7. The system according to claim 2, characterized in that, The stain type judgment unit integrates a stain recognition judgment model, which is a multimodal feature fusion model based on a deep belief network. Its input layer fuses image feature vectors, ultrasonic feature vectors, and digital twin environmental feature vectors, and its output layer outputs a cleaning mode decision vector.

8. The system according to claim 3, characterized in that, The strategy formulation unit employs a digital twin-enhanced optimization algorithm, which is an improved genetic algorithm. Its fitness evaluation is based on simulation results in the digital twin virtual environment. The optimization unit adopts a digital twin feedback optimization algorithm, which dynamically calibrates strategy parameters by minimizing the deviation between the virtual predicted clearance rate and the physically measured clearance rate, as well as the cleaning energy consumption.

9. The system according to claim 4, characterized in that, The cleaning robot execution system adopts a modular hardware architecture, including a physical execution layer and a corresponding virtual twin, and interacts with the digital twin management and control platform in real time through 5G communication and edge computing nodes.

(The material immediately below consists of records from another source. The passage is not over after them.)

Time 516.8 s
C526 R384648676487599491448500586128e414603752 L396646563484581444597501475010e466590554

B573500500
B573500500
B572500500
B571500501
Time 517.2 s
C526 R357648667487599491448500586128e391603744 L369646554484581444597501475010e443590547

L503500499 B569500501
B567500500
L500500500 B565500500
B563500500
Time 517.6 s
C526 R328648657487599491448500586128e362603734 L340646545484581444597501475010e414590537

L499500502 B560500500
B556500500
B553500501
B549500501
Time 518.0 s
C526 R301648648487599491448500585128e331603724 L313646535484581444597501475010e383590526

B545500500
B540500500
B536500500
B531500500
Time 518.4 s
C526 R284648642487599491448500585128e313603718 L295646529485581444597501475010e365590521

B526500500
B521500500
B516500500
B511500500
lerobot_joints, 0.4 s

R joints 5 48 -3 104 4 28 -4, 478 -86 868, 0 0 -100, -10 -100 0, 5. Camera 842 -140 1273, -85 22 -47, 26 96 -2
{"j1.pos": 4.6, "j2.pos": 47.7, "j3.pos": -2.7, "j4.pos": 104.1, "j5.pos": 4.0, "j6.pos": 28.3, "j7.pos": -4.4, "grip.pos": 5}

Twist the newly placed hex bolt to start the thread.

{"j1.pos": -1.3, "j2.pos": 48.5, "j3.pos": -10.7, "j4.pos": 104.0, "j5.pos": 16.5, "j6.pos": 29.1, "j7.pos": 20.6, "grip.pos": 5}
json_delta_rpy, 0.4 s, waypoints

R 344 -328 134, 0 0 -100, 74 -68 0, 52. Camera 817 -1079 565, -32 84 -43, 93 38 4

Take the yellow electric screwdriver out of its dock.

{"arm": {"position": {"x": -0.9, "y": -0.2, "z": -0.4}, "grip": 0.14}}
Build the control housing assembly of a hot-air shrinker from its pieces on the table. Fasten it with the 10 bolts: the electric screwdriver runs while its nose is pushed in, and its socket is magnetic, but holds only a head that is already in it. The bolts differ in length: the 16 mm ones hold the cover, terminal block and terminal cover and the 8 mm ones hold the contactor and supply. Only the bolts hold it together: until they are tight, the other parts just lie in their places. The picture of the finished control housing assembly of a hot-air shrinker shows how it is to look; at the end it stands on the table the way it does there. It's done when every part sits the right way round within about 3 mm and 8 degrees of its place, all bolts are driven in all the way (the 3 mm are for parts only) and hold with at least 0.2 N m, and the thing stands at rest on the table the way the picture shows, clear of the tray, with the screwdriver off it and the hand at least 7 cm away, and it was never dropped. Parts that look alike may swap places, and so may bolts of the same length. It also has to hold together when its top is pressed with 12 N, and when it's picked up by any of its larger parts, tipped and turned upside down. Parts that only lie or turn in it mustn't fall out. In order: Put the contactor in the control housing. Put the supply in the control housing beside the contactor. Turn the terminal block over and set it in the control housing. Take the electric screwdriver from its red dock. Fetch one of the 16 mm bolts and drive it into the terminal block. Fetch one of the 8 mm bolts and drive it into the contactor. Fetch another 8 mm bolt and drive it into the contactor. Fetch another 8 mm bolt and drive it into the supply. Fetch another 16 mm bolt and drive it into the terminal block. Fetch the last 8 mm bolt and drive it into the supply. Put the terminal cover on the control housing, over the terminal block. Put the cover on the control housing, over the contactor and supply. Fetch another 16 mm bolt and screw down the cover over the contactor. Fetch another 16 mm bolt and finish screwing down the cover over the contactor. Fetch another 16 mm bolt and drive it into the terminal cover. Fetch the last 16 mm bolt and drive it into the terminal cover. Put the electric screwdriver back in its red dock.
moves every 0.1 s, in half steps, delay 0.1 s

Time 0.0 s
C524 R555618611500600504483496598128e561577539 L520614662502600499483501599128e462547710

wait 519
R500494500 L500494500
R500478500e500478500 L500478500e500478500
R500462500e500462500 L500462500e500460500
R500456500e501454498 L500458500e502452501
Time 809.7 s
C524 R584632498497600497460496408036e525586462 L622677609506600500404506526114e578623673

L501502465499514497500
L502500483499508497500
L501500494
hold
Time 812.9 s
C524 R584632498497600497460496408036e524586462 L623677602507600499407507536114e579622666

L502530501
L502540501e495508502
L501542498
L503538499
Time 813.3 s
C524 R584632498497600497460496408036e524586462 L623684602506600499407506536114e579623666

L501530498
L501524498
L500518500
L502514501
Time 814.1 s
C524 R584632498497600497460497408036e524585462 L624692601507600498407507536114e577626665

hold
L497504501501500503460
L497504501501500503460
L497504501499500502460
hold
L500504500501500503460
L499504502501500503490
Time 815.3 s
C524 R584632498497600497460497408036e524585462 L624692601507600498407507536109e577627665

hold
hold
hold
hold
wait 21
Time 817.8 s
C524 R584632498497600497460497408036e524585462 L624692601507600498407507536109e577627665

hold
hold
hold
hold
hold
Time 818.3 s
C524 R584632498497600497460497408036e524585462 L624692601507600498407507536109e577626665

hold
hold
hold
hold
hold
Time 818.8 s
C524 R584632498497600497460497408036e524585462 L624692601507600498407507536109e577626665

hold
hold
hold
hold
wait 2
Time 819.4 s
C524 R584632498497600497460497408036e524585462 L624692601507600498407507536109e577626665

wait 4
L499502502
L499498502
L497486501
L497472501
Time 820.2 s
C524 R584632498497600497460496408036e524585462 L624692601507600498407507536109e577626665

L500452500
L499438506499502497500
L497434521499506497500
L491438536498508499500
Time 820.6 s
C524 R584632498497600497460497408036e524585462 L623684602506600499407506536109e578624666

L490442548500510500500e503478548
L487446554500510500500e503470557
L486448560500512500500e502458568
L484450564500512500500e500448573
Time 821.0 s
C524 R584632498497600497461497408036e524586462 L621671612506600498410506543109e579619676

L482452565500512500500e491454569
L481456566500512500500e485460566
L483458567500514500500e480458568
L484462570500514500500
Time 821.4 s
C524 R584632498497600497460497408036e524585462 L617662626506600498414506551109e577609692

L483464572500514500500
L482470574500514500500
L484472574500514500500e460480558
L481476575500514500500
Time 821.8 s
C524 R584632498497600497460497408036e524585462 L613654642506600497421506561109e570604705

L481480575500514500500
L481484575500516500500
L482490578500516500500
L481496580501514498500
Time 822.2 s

10. A method for the layout of an automated cleaning system for photovoltaic power plants based on digital twin technology, characterized in that, The method is implemented based on the system of any one of claims 1 to 9, and includes the following steps: S1. Multi-source heterogeneous data fusion perception: Collect environmental data of photovoltaic power stations through the collaborative collection of physical sensors and digital twin virtual sensors, and extract information on the location distribution, hardness and type of stains; S2. Digital Twin Simulation Optimization Decision: Based on the extracted stain information, virtual simulation optimization is performed in the digital twin platform through optimization algorithms to formulate the global optimal cleaning strategy and generate cleaning instructions; S3. Physical-Virtual Cooperative Execution: The cleaning robot execution system receives the cleaning command, performs the cleaning operation under the guidance of the digital twin, and synchronizes the physical state and virtual state in real time. S4. Feedback-driven continuous optimization: Collect physical cleaning results and compare them with digital twin prediction results. Based on the deviation, update the decision model through optimization algorithms to achieve continuous evolution of the cleaning strategy. S5. Digital Twin Full Lifecycle Management: Real-time monitoring of system status through the digital twin platform, enabling health assessment, fault warning, and predictive maintenance.